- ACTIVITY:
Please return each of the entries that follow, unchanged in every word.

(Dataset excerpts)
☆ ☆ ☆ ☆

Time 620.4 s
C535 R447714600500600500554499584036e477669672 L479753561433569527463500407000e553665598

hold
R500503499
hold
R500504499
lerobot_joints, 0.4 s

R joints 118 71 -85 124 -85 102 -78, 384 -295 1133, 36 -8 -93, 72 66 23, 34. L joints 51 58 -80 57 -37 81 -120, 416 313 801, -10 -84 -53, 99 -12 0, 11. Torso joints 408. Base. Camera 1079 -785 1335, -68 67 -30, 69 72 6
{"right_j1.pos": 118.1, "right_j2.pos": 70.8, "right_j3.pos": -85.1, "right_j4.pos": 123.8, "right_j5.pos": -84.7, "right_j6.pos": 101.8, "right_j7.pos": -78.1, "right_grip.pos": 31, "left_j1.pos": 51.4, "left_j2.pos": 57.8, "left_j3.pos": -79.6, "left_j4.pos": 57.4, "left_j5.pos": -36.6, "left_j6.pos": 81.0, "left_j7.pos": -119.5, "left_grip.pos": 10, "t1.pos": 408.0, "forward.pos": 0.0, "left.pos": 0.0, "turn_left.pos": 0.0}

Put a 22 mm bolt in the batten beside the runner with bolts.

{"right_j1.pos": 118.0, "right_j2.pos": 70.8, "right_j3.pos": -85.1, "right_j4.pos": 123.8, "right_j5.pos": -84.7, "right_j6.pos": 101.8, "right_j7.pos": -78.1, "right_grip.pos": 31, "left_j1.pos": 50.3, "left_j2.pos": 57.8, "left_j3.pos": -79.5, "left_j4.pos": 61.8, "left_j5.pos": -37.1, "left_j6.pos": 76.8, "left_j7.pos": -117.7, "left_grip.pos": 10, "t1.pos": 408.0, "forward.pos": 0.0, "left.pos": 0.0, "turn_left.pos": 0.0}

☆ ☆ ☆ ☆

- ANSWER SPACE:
Time 620.4 s
C535 R447714600500600500554499584036e477669672 L479753561433569527463500407000e553665598

hold
R500503499
hold
R500504499
lerobot_joints, 0.4 s

R joints 118 71 -85 124 -85 102 -78, 384 -295 1133, 36 -8 -93, 72 66 23, 34. L joints 51 58 -80 57 -37 81 -120, 416 313 801, -10 -84 -53, 99 -12 0, 11. Torso joints 408. Base. Camera 1079 -785 1335, -68 67 -30, 69 72 6
{"right_j1.pos": 118.1, "right_j2.pos": 70.8, "right_j3.pos": -85.1, "right_j4.pos": 123.8, "right_j5.pos": -84.7, "right_j6.pos": 101.8, "right_j7.pos": -78.1, "right_grip.pos": 31, "left_j1.pos": 51.4, "left_j2.pos": 57.8, "left_j3.pos": -79.6, "left_j4.pos": 57.4, "left_j5.pos": -36.6, "left_j6.pos": 81.0, "left_j7.pos": -119.5, "left_grip.pos": 10, "t1.pos": 408.0, "forward.pos": 0.0, "left.pos": 0.0, "turn_left.pos": 0.0}

Put a 22 mm bolt in the batten beside the runner with bolts.

{"right_j1.pos": 118.0, "right_j2.pos": 70.8, "right_j3.pos": -85.1, "right_j4.pos": 123.8, "right_j5.pos": -84.7, "right_j6.pos": 101.8, "right_j7.pos": -78.1, "right_grip.pos": 31, "left_j1.pos": 50.3, "left_j2.pos": 57.8, "left_j3.pos": -79.5, "left_j4.pos": 61.8, "left_j5.pos": -37.1, "left_j6.pos": 76.8, "left_j7.pos": -117.7, "left_grip.pos": 10, "t1.pos": 408.0, "forward.pos": 0.0, "left.pos": 0.0, "turn_left.pos": 0.0}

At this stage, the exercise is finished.